In addition to economic stimulus checks, the Coronavirus Aid, Relief and Economic Security Act (CARES Act) allows U.S. workers, small business owners, and retirees affected by COVID-19 to take out interest-, penalty- and tax-free loans of up to $100,000, or 100 percent, and whichever is lower, from their 401(k) and other retirement accounts.
The new rules apply specifically to those who lost income after being furloughed from their jobs, or quarantined; had to stay home to care for their children; or business owners forced to cut operating hours or shut down their businesses.
Help your readers weigh the pros and cons of a CARES loan by looking into these questions:
What exactly does CARES allow?
The retirement provisions of CARES are only in effect until Sept. 23, 2020, which makes it critical to clarify what CARES is, and is not.
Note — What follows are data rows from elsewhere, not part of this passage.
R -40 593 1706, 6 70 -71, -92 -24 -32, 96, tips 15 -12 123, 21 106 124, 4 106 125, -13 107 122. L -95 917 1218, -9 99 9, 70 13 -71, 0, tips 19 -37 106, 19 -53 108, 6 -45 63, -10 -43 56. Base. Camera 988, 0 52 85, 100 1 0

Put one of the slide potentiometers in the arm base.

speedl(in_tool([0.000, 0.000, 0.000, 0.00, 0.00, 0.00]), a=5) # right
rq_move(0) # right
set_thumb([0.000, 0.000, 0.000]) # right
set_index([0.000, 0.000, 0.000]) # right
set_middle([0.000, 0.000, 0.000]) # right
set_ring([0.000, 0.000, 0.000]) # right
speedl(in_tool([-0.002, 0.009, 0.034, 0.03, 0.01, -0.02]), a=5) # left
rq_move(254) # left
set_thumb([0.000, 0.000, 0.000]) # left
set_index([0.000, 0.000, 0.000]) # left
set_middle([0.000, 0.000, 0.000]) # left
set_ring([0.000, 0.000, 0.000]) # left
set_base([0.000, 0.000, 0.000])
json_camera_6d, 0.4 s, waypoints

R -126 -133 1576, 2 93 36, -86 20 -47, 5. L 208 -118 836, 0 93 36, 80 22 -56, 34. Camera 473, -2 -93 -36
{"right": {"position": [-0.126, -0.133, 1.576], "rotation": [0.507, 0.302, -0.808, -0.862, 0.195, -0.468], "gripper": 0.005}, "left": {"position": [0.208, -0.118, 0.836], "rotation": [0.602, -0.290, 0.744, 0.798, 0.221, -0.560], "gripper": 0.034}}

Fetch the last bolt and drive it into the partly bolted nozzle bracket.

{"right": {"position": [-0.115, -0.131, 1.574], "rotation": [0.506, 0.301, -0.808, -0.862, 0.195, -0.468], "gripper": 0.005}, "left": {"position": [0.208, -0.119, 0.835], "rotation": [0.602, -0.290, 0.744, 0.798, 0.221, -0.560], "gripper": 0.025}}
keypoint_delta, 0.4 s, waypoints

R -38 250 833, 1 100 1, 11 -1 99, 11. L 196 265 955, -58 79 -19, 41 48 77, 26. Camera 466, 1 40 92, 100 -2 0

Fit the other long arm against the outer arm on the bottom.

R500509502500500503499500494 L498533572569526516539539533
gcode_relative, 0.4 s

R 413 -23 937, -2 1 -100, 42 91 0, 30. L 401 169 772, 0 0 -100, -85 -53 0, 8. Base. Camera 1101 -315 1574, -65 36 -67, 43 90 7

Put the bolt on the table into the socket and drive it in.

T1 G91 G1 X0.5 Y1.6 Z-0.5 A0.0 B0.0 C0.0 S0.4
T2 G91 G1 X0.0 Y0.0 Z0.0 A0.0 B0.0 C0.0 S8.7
For example, employers aren’t required to offer loans under CARES. Here’s a brief summary:
- CARES doubles the withdrawals allowed on 401(k) plans, a personal retirement account, or a combination of these accounts from $50,000 to $100,000.
- Loans can be paid back over three years instead of the typical 60 to 90 days, and any taxes paid are refunded;
- Under CARES, those under the age of 59½ can withdraw without paying the 10 percent penalty;
- In addition, the legislation lifts automatic withholding for taxes, which typically requires at least another 20% of account value;
- CARES waives Required Minimum Distributions (RMDs) from retirement accounts until 2021.
This backgrounder from U.S. Senator Chuck Grassley (R-Ia) offers more information and contacts.
Will CARES benefit me?
Ask readers who qualify for this CARES benefit who have applied, or are considering, a CARES loan, to join a panel to discuss their decision. Also include a few Certified Public Accountants (CPAs) and financial planners who serve clients in various income levels, and across different age groups and occupations.
A global pandemic on top of a recent market downturn makes it a tough time to weigh this question. In the first quarter of 2020, account balances from the previous quarter fell from $112,300 to $91,400 on 401(k) plans and from $115,400 to $98,900 on Individual Retirement Accounts (IRAs), according to Fidelity, considered the largest record-keeper with 16.2 million accounts.
Which is better for me—a 401(k) loan or a distribution?
Interest-, penalty- and tax-free CARES loans are a benefit if they’re paid back over the short term, but American consumers haven’t had the best track record in paying back 401(k) loans. In any five-year period, two in every five workers take out 401(k) loans, according to a 2017 study from the Pension Research Council at the Wharton School of the University of Pennsylvania. But over twice that number—86 percent of workers—defaulted on their loans after leaving a job, according to the National Bureau of Economic Research (NBER).
Loans and distributions both take money away from future financial gains, so tread carefully, say financial advisors. What other financial alternatives are there to consider?